Fecha: 10 de octubre de 2021
El proceso sinodal al que hemos sido convocados por el Papa, no pretende únicamente que lleguemos a algunas conclusiones sobre los aspectos de la vida de la Iglesia que más nos preocupan, como puede ser la necesidad de reorganizarla ante el fenómeno de la falta de vocaciones sacerdotales o religiosas, que nos fuerza a buscar alternativas para atender pastoralmente las distintas realidades eclesiales. Tampoco se trata de encontrar fórmulas que resulten eficaces para el anuncio del Evangelio y la trasmisión de la fe en el momento actual. El objetivo es más profundo: aprender a vivir en la Iglesia desde unas nuevas actitudes. Aunque la fase diocesana terminará en el mes de abril, el documento preparatorio insiste en que la sinodalidad es una característica constitutiva de la Iglesia y el camino que ha de recorrer durante el tercer milenio. En este documento se emplean tres términos para expresar qué es lo esencial en la vida eclesial: comunión, participación y misión.

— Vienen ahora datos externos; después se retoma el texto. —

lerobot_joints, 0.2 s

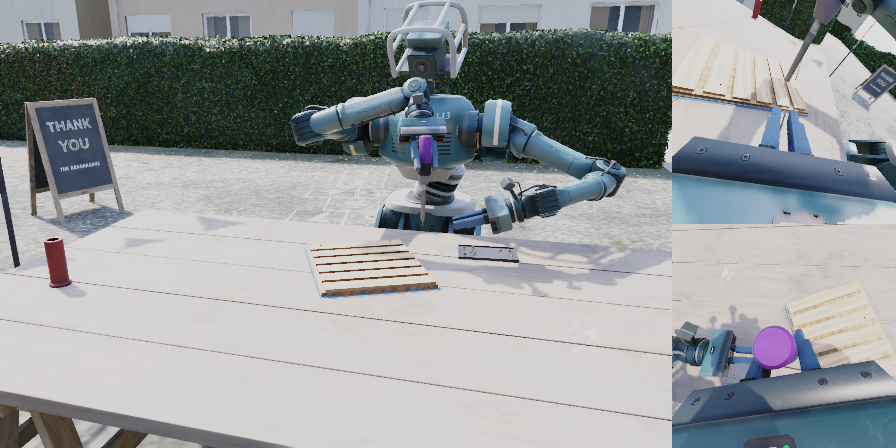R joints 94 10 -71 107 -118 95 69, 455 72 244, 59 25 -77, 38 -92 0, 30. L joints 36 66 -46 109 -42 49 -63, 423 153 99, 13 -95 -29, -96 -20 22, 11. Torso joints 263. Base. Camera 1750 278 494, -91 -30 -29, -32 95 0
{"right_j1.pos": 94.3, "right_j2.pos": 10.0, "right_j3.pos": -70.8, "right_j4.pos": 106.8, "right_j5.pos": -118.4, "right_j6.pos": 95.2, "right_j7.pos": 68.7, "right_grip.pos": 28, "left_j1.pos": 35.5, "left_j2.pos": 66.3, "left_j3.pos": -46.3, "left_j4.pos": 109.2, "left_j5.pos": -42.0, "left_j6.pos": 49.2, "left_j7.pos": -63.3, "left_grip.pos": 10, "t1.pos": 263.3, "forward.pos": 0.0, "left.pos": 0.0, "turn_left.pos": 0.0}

La comunión es algo más que la unidad. La unidad puede ser externa y jurídica. En la Iglesia hay unidad cuando los fieles profesamos las mismas verdades, celebramos los mismos sacramentos y reconocemos la autoridad a los legítimos pastores acogiendo sus enseñanzas y prestándoles la obediencia. La comunión presupone esta unidad, pero no se limita a ella. Las verdades que creemos nos deben llevar a compartir y vivir juntos la fe; los sacramentos que celebramos nos hacen amigos de Dios por la Gracia que nos comunican; la unidad garantizada por los pastores debe llevarnos a una comunión en el amor, a hacer de la Iglesia una misma familia de hermanos. Ciertamente, ello no implica que entre nosotros no haya diferencias, pero si la fe vivida es auténtica, las diferencias no llegan a convertirse en divisiones. El proceso sinodal nos debe enseñar que no nos podemos conformar con una unidad meramente externa y que las diferencias no nos deben dividir.
La participación es también una exigencia de una vida eclesial sana. La Iglesia no la edificamos nosotros; es el Espíritu Santo quien va construyéndola como un templo consagrado al Señor en medio del mundo. Y el Espíritu se sirve de los bautizados que, viviendo en fidelidad al bautismo y a la propia vocación, dan vida de la Iglesia. La participación supone que todos podemos aportar algo y que nadie tiene derecho a pensar que puede prescindir de los otros. Todos tenemos el derecho y el deber de contribuir como cristianos y con nuestro compromiso en el Pueblo de Dios. La participación exige paciencia, diálogo, hablar con caridad y escuchar con respeto. Solo de este modo encontramos caminos para vivir como hermanos.
Cristo no entregó su vida para salvar a la Iglesia, sino para salvar a toda la humanidad. Por ello, la Iglesia no vive para sí misma, sino que está al servicio de todos ofreciendo el Evangelio y la Vida de la Gracia. Esta misión no es tarea de unos pocos, sino que nos debe implicar a todos, y solo será creíble si vivimos la comunión y nos comprometemos en la vida eclesial.
Os invito a orar desde ahora por los frutos de este proceso sinodal.